Rule S6957 crashes on pnpm catalog: version specifiers - TypeError: Invalid comparator: catalog:

Category: Bug

Body:

Environment

• SonarQube Server: 26.3.0
• SonarScanner: 4.3.5
• Node.js: 24.12.0
• Package manager: pnpm 10.19 with workspace catalogs

Description

Rule sonarjs/S6957 crashes during analysis when any package.json in the project uses pnpm’s
Catalogs | pnpm for version specifiers. The crash halts the entire JS/TS analysis.

Reproducer

A package.json with catalog specifiers:
{
“dependencies”: {
“next”: “catalog:”,
“react”: “catalog:”,
“react-dom”: “catalog:”
}
}

The actual versions are defined in pnpm-workspace.yaml:
catalogs:
default:
next: ^16.0.0
react: ^19.0.0
react-dom: ^19.0.0

Error log
[ERROR] ScannerEngine: TypeError: Error while loading rule ‘sonarjs/S6957’: Invalid comparator:
catalog:
[ERROR] ScannerEngine: Occurred while linting /path/to/create-i18n-settings.ts
[ERROR] ScannerEngine: at e.parse (…/bridge-bundle/package/bin/server.cjs:722:52732)
[ERROR] ScannerEngine: at new e (…/bridge-bundle/package/bin/server.cjs:722:52525)
[ERROR] ScannerEngine: at …/bridge-bundle/package/bin/server.cjs:722:48601

The scanner’s semver parser attempts to parse the literal string catalog: as a semver range, which
fails. This causes the full JS/TS analysis to abort.

Expected behavior

S6957 should either resolve catalog: specifiers via pnpm-workspace.yaml, or gracefully skip
dependencies it cannot parse.

Hi @Zac_Clifton, welcome to the community!
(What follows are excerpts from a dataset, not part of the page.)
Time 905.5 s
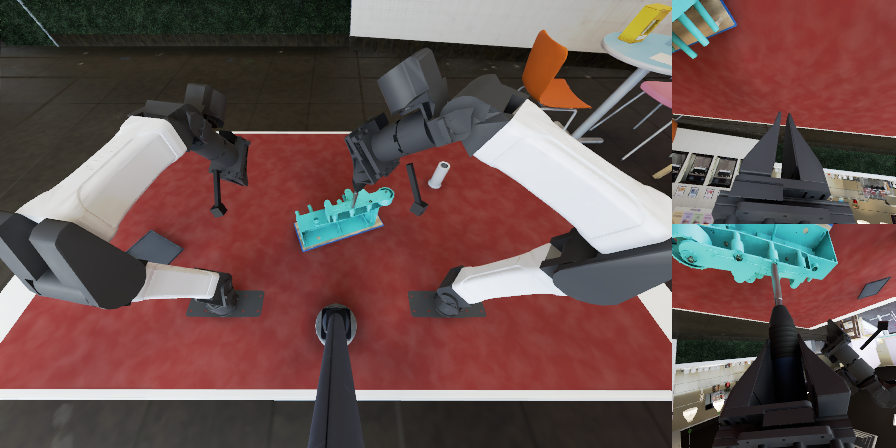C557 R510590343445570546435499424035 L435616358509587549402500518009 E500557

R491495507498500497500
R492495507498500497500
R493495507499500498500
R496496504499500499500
Thank you for the report. This is indeed a bug in the analyzer: S6957 can crash when React dependencies use pnpm catalog: version specifiers instead of a semver range.

This is already tracked in this ticket. The fix is completed and will be included in the next version of SonarQube Community Build 26.4.0.

Sorry for the trouble, and thanks for helping us improve the tool.